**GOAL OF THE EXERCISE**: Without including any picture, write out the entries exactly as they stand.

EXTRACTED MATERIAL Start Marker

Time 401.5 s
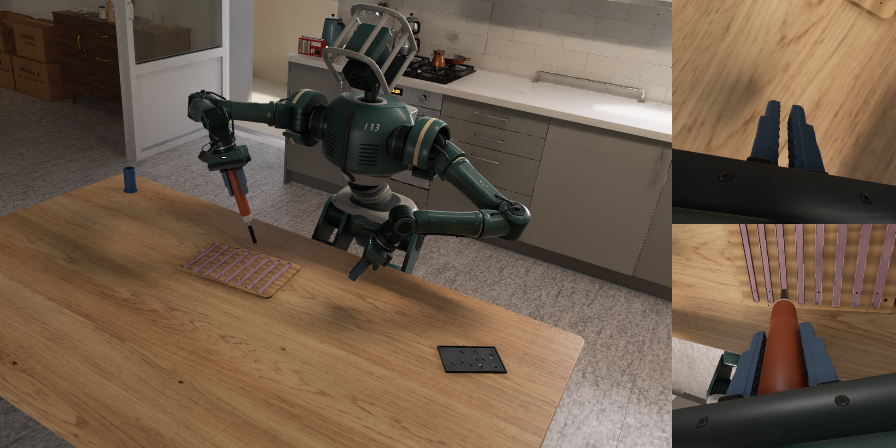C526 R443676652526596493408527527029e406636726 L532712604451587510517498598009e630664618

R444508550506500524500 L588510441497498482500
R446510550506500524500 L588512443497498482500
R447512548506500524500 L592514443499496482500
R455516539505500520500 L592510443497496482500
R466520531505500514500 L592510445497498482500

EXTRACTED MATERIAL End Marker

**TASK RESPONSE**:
Time 401.5 s
C526 R443676652526596493408527527029e406636726 L532712604451587510517498598009e630664618

R444508550506500524500 L588510441497498482500
R446510550506500524500 L588512443497498482500
R447512548506500524500 L592514443499496482500
R455516539505500520500 L592510443497496482500
R466520531505500514500 L592510445497498482500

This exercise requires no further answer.